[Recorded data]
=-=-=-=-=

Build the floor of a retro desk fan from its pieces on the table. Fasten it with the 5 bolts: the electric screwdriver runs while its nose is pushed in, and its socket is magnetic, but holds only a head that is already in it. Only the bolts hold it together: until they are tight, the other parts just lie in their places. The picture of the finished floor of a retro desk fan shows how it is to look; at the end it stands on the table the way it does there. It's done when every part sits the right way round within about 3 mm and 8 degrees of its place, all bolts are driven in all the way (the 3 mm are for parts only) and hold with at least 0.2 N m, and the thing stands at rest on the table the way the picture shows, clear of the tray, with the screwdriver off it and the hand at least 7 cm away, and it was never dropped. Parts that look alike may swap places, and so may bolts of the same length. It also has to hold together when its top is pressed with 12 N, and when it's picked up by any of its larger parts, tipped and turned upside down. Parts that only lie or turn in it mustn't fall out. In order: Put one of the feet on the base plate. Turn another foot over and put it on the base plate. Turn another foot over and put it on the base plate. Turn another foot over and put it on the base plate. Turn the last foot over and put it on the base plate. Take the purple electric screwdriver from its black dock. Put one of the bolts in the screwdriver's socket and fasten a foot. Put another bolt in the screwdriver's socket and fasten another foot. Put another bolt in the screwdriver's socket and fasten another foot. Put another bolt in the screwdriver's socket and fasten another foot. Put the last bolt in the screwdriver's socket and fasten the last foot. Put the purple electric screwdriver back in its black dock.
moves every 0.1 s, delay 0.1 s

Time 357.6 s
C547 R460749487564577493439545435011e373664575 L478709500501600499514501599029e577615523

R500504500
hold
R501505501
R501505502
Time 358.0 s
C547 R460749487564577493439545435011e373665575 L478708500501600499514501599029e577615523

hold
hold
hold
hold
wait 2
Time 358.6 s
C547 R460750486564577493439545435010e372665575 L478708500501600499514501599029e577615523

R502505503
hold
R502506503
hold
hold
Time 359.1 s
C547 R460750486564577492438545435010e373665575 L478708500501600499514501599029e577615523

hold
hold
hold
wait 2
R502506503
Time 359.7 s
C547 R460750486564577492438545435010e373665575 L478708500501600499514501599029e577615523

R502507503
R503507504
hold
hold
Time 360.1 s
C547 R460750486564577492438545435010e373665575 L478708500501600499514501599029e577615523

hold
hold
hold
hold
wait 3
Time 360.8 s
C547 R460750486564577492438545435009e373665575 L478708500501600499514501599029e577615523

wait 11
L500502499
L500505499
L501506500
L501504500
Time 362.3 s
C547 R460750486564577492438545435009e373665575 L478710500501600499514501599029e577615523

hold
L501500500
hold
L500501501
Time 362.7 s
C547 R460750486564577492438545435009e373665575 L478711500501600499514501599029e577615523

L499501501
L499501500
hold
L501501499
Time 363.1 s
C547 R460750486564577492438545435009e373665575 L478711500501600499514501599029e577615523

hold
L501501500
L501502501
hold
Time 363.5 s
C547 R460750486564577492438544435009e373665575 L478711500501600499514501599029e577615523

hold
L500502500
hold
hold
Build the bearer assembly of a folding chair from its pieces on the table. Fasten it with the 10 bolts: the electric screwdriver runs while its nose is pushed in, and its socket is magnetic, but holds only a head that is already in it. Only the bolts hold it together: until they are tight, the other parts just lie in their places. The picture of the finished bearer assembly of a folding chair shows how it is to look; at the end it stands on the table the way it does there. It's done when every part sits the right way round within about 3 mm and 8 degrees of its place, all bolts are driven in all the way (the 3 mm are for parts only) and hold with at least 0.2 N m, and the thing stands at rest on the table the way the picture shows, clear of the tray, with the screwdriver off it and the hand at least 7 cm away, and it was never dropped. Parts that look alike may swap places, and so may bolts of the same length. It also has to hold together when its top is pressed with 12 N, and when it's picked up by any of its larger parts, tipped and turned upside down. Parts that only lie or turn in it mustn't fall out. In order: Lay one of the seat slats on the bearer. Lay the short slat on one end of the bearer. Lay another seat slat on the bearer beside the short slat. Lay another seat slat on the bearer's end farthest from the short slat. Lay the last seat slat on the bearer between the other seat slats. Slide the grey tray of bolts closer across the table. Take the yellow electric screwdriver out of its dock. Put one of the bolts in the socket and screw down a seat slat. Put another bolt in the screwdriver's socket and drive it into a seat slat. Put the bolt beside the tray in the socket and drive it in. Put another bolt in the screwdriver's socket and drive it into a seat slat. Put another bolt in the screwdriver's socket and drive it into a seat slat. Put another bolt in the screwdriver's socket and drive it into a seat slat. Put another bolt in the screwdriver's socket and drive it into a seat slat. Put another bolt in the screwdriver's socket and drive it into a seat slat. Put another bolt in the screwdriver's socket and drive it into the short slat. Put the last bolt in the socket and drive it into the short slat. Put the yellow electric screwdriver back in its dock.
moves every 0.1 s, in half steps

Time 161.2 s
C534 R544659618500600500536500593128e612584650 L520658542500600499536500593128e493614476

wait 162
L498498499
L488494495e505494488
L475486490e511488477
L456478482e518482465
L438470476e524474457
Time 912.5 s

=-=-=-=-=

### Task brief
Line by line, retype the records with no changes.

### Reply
Build the floor of a retro desk fan from its pieces on the table. Fasten it with the 5 bolts: the electric screwdriver runs while its nose is pushed in, and its socket is magnetic, but holds only a head that is already in it. Only the bolts hold it together: until they are tight, the other parts just lie in their places. The picture of the finished floor of a retro desk fan shows how it is to look; at the end it stands on the table the way it does there. It's done when every part sits the right way round within about 3 mm and 8 degrees of its place, all bolts are driven in all the way (the 3 mm are for parts only) and hold with at least 0.2 N m, and the thing stands at rest on the table the way the picture shows, clear of the tray, with the screwdriver off it and the hand at least 7 cm away, and it was never dropped. Parts that look alike may swap places, and so may bolts of the same length. It also has to hold together when its top is pressed with 12 N, and when it's picked up by any of its larger parts, tipped and turned upside down. Parts that only lie or turn in it mustn't fall out. In order: Put one of the feet on the base plate. Turn another foot over and put it on the base plate. Turn another foot over and put it on the base plate. Turn another foot over and put it on the base plate. Turn the last foot over and put it on the base plate. Take the purple electric screwdriver from its black dock. Put one of the bolts in the screwdriver's socket and fasten a foot. Put another bolt in the screwdriver's socket and fasten another foot. Put another bolt in the screwdriver's socket and fasten another foot. Put another bolt in the screwdriver's socket and fasten another foot. Put the last bolt in the screwdriver's socket and fasten the last foot. Put the purple electric screwdriver back in its black dock.
moves every 0.1 s, delay 0.1 s

Time 357.6 s
C547 R460749487564577493439545435011e373664575 L478709500501600499514501599029e577615523

R500504500
hold
R501505501
R501505502
Time 358.0 s
C547 R460749487564577493439545435011e373665575 L478708500501600499514501599029e577615523

hold
hold
hold
hold
wait 2
Time 358.6 s
C547 R460750486564577493439545435010e372665575 L478708500501600499514501599029e577615523

R502505503
hold
R502506503
hold
hold
Time 359.1 s
C547 R460750486564577492438545435010e373665575 L478708500501600499514501599029e577615523

hold
hold
hold
wait 2
R502506503
Time 359.7 s
C547 R460750486564577492438545435010e373665575 L478708500501600499514501599029e577615523

R502507503
R503507504
hold
hold
Time 360.1 s
C547 R460750486564577492438545435010e373665575 L478708500501600499514501599029e577615523

hold
hold
hold
hold
wait 3
Time 360.8 s
C547 R460750486564577492438545435009e373665575 L478708500501600499514501599029e577615523

wait 11
L500502499
L500505499
L501506500
L501504500
Time 362.3 s
C547 R460750486564577492438545435009e373665575 L478710500501600499514501599029e577615523

hold
L501500500
hold
L500501501
Time 362.7 s
C547 R460750486564577492438545435009e373665575 L478711500501600499514501599029e577615523

L499501501
L499501500
hold
L501501499
Time 363.1 s
C547 R460750486564577492438545435009e373665575 L478711500501600499514501599029e577615523

hold
L501501500
L501502501
hold
Time 363.5 s
C547 R460750486564577492438544435009e373665575 L478711500501600499514501599029e577615523

hold
L500502500
hold
hold
Build the bearer assembly of a folding chair from its pieces on the table. Fasten it with the 10 bolts: the electric screwdriver runs while its nose is pushed in, and its socket is magnetic, but holds only a head that is already in it. Only the bolts hold it together: until they are tight, the other parts just lie in their places. The picture of the finished bearer assembly of a folding chair shows how it is to look; at the end it stands on the table the way it does there. It's done when every part sits the right way round within about 3 mm and 8 degrees of its place, all bolts are driven in all the way (the 3 mm are for parts only) and hold with at least 0.2 N m, and the thing stands at rest on the table the way the picture shows, clear of the tray, with the screwdriver off it and the hand at least 7 cm away, and it was never dropped. Parts that look alike may swap places, and so may bolts of the same length. It also has to hold together when its top is pressed with 12 N, and when it's picked up by any of its larger parts, tipped and turned upside down. Parts that only lie or turn in it mustn't fall out. In order: Lay one of the seat slats on the bearer. Lay the short slat on one end of the bearer. Lay another seat slat on the bearer beside the short slat. Lay another seat slat on the bearer's end farthest from the short slat. Lay the last seat slat on the bearer between the other seat slats. Slide the grey tray of bolts closer across the table. Take the yellow electric screwdriver out of its dock. Put one of the bolts in the socket and screw down a seat slat. Put another bolt in the screwdriver's socket and drive it into a seat slat. Put the bolt beside the tray in the socket and drive it in. Put another bolt in the screwdriver's socket and drive it into a seat slat. Put another bolt in the screwdriver's socket and drive it into a seat slat. Put another bolt in the screwdriver's socket and drive it into a seat slat. Put another bolt in the screwdriver's socket and drive it into a seat slat. Put another bolt in the screwdriver's socket and drive it into a seat slat. Put another bolt in the screwdriver's socket and drive it into the short slat. Put the last bolt in the socket and drive it into the short slat. Put the yellow electric screwdriver back in its dock.
moves every 0.1 s, in half steps

Time 161.2 s
C534 R544659618500600500536500593128e612584650 L520658542500600499536500593128e493614476

wait 162
L498498499
L488494495e505494488
L475486490e511488477
L456478482e518482465
L438470476e524474457
Time 912.5 s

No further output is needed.